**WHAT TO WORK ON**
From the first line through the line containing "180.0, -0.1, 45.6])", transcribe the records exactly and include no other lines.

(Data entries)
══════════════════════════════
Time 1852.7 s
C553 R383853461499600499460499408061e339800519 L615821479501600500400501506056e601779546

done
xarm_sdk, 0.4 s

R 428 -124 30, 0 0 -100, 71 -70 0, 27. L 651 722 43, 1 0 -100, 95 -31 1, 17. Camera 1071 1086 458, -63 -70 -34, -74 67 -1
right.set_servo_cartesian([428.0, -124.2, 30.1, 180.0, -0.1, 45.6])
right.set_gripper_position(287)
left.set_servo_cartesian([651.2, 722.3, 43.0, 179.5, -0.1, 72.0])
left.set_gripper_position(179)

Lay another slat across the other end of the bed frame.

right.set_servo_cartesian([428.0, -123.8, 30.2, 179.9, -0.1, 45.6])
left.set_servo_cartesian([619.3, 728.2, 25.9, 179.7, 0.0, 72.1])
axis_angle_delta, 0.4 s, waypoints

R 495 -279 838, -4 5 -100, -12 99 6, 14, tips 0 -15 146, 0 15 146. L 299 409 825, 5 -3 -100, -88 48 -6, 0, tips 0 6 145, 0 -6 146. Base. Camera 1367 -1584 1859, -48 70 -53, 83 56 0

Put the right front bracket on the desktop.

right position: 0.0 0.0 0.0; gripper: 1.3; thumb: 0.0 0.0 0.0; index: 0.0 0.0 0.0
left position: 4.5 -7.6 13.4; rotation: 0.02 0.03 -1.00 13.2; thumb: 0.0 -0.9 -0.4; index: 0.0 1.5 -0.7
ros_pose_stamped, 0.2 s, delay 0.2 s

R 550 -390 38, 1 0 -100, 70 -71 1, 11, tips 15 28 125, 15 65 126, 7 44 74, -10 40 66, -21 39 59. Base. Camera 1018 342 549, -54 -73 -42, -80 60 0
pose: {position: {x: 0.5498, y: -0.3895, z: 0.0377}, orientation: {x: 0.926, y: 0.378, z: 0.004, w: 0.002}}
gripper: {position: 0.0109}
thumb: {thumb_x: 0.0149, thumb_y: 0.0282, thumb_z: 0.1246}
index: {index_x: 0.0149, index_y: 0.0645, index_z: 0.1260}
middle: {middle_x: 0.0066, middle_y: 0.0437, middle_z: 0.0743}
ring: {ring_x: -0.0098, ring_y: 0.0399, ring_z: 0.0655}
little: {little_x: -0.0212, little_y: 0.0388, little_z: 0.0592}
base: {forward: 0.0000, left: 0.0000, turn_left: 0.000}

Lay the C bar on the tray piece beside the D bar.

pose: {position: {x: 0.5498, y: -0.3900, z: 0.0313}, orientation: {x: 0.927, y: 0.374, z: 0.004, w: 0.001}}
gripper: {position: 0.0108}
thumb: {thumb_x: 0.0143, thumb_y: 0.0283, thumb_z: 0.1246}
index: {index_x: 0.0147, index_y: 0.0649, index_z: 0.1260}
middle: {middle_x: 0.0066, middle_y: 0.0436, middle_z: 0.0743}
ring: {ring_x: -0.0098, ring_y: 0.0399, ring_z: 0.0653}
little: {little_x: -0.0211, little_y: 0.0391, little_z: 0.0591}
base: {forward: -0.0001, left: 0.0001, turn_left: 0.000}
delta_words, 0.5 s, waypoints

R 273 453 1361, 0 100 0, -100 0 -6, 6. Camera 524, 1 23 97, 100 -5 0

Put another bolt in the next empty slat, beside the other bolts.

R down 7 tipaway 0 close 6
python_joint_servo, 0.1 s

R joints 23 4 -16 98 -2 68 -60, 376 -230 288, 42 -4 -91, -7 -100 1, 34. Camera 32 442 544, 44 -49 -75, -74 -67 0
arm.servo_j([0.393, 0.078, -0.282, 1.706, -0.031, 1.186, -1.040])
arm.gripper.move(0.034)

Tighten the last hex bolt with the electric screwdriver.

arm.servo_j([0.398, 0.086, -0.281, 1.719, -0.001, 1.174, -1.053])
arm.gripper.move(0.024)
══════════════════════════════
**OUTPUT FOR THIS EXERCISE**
Time 1852.7 s
C553 R383853461499600499460499408061e339800519 L615821479501600500400501506056e601779546

done
xarm_sdk, 0.4 s

R 428 -124 30, 0 0 -100, 71 -70 0, 27. L 651 722 43, 1 0 -100, 95 -31 1, 17. Camera 1071 1086 458, -63 -70 -34, -74 67 -1
right.set_servo_cartesian([428.0, -124.2, 30.1, 180.0, -0.1, 45.6])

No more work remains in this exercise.